You should now be logged in as a standard user, AccountBot
, and will be able to make edits, but not delete items etc.
To add AccountBot to a specific usergroup, such as librarians
:
As the admin user [email protected];
- Open the
librarians
usergroup page in edit mode: http://localhost:8080/usergroup/librarians?m=edit - Add
/people/AccountBot
in the first "Members" slot and save the page.
Now you should be able to login as AccountBot using the instructions above and operate as a librarian.
**WARNING: This section is very out of date and needs to be re-written. |
---|
These instructions are fairly specific to Internet Archive staff who are administrating the Open Library service and who have access to the production olsystem repository.

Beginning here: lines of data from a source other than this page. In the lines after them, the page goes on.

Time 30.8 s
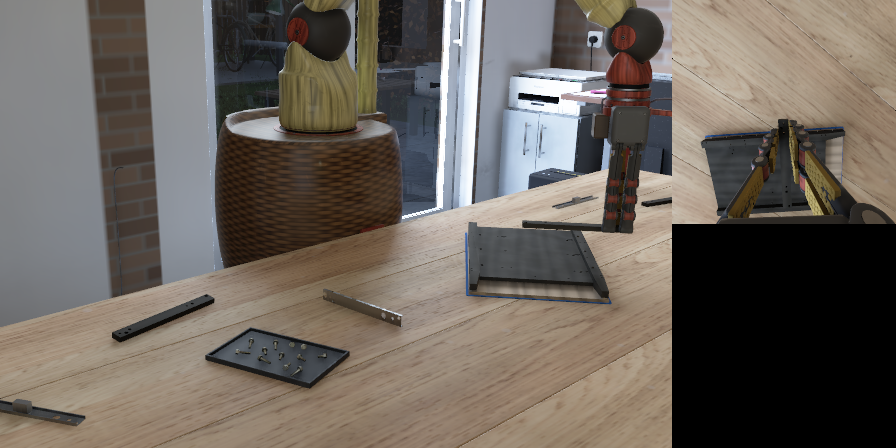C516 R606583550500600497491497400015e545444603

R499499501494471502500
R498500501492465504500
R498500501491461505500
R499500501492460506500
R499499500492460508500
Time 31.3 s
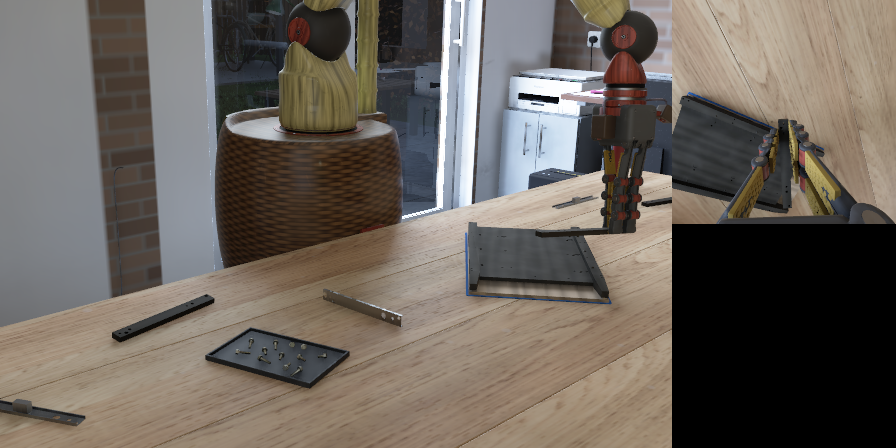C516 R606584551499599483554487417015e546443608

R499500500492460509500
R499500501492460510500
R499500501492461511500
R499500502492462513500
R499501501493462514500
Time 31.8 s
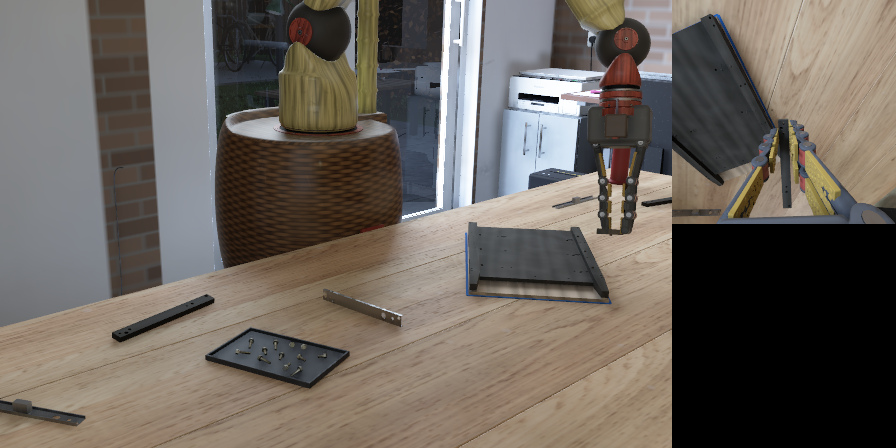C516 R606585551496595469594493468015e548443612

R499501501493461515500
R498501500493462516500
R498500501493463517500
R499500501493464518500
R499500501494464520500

It essentially enables your local developer repository to behave as if it were actually openlibrary.org, and thus sync with and to openlibrary.org's loans:
To enable lending on localhost check this
Various configuration options can be found in conf/openlibrary.yml
Add conf/openlibrary.yaml to .git/info/exclude so that any changes to the conf file do not show up as dirty on git.
Book covers
By default, uploading book covers will work in the local development environment, but some of the existing books might 404 for their covers. This is expected, since now actual images are included in the test database.
If you use copydocs (see below) to import books, these imported books will also 404 on their covers. For these, you can change coverstore_public_url
in conf/openlibrary.yml
to https://covers.openlibrary.org/ . This will change the web page to fetch covers from production instead of your local environment.
Be sure to restart your dev instance after any configuration changes.
This section moved here.
- Infobase queries get cached in memcache. In the dev instance, there is a single-node memcache instance that you can test by connecting to it:
$ docker compose run --rm home python
Python 3.10.5 (main, Jun 23 2022, 17:14:57)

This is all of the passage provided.